What does vacuum have to scan to be able to reclaim space, and how many times does it need to scan to finalize ?

More specifically, my VACUUM VERBOSE <table> is taking a long time and seems to be rescanning the same indexes / fields multiple times without finishing.
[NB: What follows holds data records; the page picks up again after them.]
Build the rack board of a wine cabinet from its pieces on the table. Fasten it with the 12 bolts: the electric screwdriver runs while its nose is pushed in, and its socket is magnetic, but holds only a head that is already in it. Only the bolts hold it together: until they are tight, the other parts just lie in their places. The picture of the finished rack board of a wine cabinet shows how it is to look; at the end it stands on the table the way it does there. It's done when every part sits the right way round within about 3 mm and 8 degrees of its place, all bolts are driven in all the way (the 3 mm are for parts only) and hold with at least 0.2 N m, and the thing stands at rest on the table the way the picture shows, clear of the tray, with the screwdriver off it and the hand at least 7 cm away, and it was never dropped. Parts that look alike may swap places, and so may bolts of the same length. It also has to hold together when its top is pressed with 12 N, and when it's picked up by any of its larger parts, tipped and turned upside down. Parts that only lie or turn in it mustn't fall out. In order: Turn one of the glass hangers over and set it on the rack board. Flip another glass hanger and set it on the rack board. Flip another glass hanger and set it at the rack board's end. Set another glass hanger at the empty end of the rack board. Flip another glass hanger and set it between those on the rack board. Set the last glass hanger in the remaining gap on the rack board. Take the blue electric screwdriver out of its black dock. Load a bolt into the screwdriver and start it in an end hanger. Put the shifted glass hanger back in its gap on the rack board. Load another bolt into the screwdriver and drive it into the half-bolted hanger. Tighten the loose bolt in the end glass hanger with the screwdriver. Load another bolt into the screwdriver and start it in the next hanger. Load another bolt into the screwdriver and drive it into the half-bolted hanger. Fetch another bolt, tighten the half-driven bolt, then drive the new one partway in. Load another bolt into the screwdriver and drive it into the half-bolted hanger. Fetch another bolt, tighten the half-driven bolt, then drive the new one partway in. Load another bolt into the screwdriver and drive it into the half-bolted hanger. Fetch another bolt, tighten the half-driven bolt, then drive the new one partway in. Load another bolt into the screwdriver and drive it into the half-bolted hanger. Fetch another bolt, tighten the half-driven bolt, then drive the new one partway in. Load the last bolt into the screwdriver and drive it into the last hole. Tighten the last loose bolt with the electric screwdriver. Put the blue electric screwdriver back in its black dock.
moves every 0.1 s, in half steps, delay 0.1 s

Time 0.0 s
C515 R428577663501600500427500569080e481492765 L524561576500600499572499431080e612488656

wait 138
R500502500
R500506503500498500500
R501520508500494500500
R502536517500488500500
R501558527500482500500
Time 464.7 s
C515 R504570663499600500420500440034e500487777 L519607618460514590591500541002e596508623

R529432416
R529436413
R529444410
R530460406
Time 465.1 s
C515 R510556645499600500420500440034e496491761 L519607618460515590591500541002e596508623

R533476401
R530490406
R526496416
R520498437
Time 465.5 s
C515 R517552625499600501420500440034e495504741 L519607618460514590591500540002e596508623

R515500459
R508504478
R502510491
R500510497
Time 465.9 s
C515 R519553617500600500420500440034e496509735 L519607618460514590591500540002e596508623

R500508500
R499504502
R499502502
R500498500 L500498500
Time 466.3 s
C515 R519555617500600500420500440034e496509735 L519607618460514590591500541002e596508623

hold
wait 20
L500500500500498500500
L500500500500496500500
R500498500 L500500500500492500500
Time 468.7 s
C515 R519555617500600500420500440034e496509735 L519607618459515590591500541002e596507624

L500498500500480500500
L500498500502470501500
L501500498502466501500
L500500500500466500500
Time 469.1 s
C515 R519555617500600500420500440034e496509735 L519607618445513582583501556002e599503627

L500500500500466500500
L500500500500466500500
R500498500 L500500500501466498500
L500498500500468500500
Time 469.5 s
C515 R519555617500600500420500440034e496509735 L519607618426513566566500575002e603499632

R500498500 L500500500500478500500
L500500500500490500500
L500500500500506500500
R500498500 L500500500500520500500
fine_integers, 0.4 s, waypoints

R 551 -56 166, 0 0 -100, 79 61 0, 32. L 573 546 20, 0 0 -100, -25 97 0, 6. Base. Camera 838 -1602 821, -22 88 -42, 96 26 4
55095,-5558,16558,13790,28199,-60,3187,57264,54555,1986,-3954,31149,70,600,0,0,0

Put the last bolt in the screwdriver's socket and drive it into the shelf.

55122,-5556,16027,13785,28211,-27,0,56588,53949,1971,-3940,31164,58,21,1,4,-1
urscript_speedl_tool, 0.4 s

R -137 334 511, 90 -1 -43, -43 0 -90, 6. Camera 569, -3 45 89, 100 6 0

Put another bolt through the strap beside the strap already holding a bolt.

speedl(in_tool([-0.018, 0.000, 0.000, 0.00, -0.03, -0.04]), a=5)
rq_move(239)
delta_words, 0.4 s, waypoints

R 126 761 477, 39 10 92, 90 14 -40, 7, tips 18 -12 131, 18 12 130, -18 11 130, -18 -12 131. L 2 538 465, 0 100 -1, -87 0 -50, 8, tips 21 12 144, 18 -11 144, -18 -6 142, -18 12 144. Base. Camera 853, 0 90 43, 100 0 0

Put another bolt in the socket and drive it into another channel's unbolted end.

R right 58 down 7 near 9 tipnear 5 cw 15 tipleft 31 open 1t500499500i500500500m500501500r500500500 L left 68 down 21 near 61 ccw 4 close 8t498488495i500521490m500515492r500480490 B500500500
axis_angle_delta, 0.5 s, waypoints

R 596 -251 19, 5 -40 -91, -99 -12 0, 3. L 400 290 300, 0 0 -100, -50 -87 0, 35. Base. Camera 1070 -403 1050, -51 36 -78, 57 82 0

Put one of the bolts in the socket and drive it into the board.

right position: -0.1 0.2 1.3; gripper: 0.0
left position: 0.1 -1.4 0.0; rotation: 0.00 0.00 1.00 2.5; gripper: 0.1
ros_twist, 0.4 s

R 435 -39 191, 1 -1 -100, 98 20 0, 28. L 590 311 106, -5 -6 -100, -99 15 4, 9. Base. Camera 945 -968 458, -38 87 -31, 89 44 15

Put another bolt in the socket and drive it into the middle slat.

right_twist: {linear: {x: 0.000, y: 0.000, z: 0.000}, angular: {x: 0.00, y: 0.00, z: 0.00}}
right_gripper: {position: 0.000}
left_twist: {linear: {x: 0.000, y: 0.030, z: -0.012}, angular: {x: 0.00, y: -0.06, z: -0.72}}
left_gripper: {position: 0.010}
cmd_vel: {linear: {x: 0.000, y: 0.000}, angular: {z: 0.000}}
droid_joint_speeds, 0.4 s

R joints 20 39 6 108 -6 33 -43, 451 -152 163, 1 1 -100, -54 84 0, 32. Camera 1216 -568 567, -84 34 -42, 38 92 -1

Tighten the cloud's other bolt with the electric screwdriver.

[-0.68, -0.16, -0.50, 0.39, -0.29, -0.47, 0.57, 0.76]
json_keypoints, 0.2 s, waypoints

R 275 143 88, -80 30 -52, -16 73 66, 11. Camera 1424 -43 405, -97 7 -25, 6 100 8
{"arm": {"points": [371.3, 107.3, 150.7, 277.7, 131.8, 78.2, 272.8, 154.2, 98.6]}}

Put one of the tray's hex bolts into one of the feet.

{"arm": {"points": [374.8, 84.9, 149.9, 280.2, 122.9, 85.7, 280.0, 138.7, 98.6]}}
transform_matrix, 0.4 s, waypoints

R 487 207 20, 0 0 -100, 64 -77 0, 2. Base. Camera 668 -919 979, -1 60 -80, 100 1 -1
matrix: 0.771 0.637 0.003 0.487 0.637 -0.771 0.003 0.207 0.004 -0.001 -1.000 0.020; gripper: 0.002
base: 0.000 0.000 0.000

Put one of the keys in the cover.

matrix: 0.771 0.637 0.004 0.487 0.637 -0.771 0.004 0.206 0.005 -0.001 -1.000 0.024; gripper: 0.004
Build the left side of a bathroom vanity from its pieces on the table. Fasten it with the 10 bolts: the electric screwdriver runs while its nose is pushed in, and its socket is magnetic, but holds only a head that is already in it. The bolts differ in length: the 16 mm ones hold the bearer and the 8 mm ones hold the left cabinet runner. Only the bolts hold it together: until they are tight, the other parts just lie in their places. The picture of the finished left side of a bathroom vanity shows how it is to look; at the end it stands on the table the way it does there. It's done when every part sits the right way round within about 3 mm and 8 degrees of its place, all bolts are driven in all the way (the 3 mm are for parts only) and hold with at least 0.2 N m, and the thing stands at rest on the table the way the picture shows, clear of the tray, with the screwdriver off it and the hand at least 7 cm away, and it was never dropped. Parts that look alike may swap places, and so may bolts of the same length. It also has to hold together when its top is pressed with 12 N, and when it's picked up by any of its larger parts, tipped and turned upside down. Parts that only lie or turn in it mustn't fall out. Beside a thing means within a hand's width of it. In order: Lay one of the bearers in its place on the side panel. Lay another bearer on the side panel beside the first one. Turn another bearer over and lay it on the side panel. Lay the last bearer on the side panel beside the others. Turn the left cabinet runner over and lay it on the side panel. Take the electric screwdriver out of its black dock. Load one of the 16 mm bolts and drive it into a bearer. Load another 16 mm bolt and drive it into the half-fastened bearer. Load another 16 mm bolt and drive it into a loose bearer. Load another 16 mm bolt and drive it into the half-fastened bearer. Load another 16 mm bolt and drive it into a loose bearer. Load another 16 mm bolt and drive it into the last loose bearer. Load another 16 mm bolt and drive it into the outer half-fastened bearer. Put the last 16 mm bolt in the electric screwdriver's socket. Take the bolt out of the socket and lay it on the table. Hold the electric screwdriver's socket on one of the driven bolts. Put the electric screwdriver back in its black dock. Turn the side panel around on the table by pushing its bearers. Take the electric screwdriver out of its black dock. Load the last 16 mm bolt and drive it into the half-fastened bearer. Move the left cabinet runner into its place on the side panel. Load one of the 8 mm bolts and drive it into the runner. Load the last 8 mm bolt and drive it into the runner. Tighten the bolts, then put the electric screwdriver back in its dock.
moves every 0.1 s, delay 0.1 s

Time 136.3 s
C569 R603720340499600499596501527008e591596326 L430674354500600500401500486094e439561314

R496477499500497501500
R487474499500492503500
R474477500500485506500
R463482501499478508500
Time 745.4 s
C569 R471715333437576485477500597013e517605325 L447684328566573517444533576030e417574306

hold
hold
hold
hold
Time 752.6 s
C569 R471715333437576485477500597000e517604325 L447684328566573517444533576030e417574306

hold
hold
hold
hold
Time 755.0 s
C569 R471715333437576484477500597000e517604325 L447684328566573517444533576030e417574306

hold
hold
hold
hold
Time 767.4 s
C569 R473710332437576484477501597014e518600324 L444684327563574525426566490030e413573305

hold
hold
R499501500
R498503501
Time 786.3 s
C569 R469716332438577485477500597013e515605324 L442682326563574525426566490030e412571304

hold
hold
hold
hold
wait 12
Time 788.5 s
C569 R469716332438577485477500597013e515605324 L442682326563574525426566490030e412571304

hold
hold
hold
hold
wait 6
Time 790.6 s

db=# vacuum verbose testruns;
INFO:  vacuuming "public.testruns"
INFO:  scanned index "testruns_pkey" to remove 2795912 row versions
DETAIL:  CPU 11.92s/20.58u sec elapsed 55.07 sec.
INFO:  scanned index "index_testruns_on_build_os" to remove 2795912 row versions
DETAIL:  CPU 13.66s/87.02u sec elapsed 127.30 sec.
...
INFO:  scanned index "testruns_custom_data_type" to remove 2795913 row versions
DETAIL:  CPU 103.91s/38.58u sec elapsed 625.51 sec.
INFO:  scanned index "testruns_lower_machine" to remove 2795913 row versions
DETAIL:  CPU 1.22s/1.75u sec elapsed 4.83 sec.
INFO:  "testruns": removed 2795913 row versions in 846930 pages
DETAIL:  CPU 12.83s/34.68u sec elapsed 79.09 sec.
INFO:  scanned index "testruns_pkey" to remove 2795913 row versions
DETAIL:  CPU 11.17s/17.62u sec elapsed 42.38 sec.
INFO:  scanned index "index_testruns_on_build_os" to remove 2795913 row versions
DETAIL:  CPU 11.20s/16.26u sec elapsed 52.65 sec.
...

This has now occurred at least half a dozen times:

% pbpaste | grep "testruns_pkey"
INFO:  scanned index "testruns_pkey" to remove 2795912 row versions
INFO:  scanned index "testruns_pkey" to remove 2795914 row versions
INFO:  scanned index "testruns_pkey" to remove 2795912 row versions
INFO:  scanned index "testruns_pkey" to remove 2795913 row versions
INFO:  scanned index "testruns_pkey" to remove 2795913 row versions
INFO:  scanned index "testruns_pkey" to remove 2795913 row versions
INFO:  scanned index "testruns_pkey" to remove 2795912 row versions
INFO:  scanned index "testruns_pkey" to remove 2795914 row versions

I'm aware that certain things like creating concurrent indexes needs to scan a table multiple times for completeness, but I'm not sure why vacuum needs to rescan all the fields and indexes over and over again without any seeming progress.

This is Postgres 9.3.3 on OS X 10.9.*

thanks,

~ john
On Tuesday, July 1, 2014, john gale <john@smadness.com> wrote:

What does vacuum have to scan to be able to reclaim space, and how many times does it need to scan to finalize ?

More specifically, my VACUUM VERBOSE <table> is taking a long time and seems to be rescanning the same indexes / fields multiple times without finishing.

vacuum can only memorize one dead tuple for every 6 bytes of maintenance_work_mem.  If there are more dead tuples than that, it needs to make multiple passes over the indexes.
 
Increase maintenance_work_mem to improve the efficiency.

Cheers,

Jeff